Midland Labor Leader Offended by Trump’s Attack on United Steelworkers

Tepsic speaking at ATI strike rally in Midland

By Jared Stonesifer

Beaver County Times

MIDLAND. Dec 9. 2016 –  — Tony Tepsic doesn’t have a Twitter account but, if he did, he would tell Donald Trump just when and where to find him.

Tepsic, president of the United Steelworkers Local 1212 in Midland, took offense to the fact that the president-elect earlier this week attacked a fellow United Steelworkers local president in Indiana.

The feud started when Trump claimed he helped save 1,100 jobs from leaving Indiana. Chuck Jones, president of United Steelworkers Local 1999 based in Indianapolis, called Trump a liar and said the real number of jobs saved was around 800.

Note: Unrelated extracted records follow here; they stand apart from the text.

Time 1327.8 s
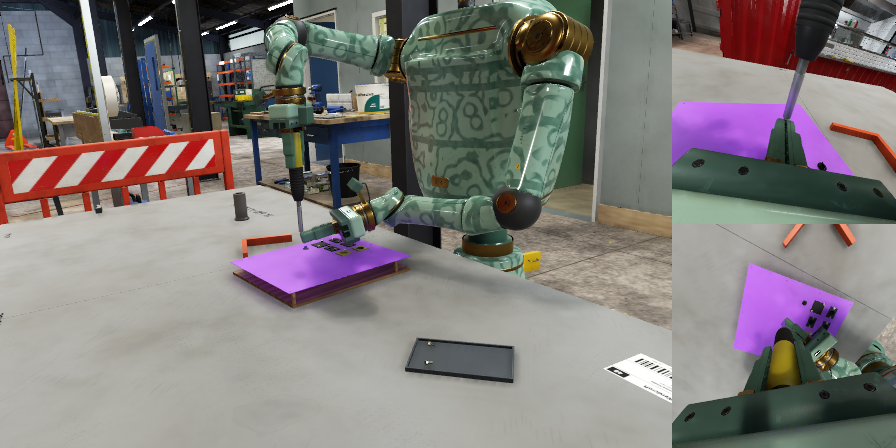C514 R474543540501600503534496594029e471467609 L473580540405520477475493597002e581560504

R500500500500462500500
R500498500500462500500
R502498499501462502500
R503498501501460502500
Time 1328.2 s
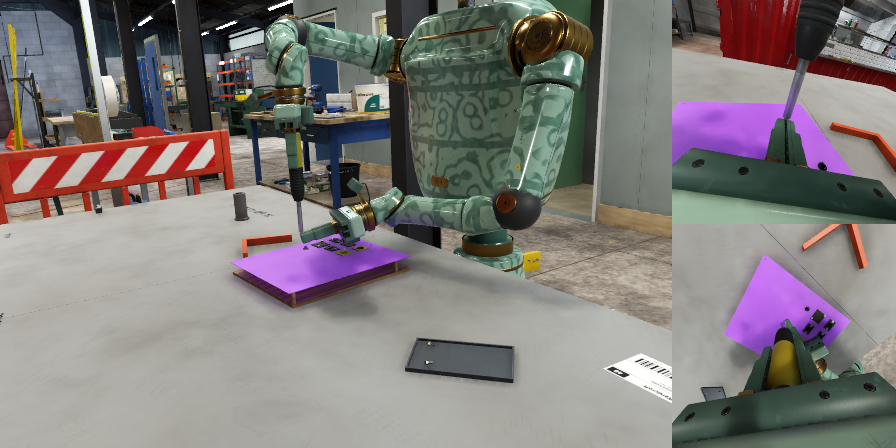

Trump took to Twitter to fire back, saying Jones has done a “terrible job representing workers” while adding “no wonder companies flee (our) country!”

For Trump, it was just another 15 seconds on Twitter. Jones, however, started receiving anonymous phone calls that threatened his children.

“Nothing that says they’re going to kill me, but, you know, you better keep your eye on your kids,” Jones told MSNBC, according to the Associated Press. “I’ve been doing this job for 30 years, and I’ve heard everything from people who want to burn my house down or shoot me … I can deal with people that make stupid statements and move on.”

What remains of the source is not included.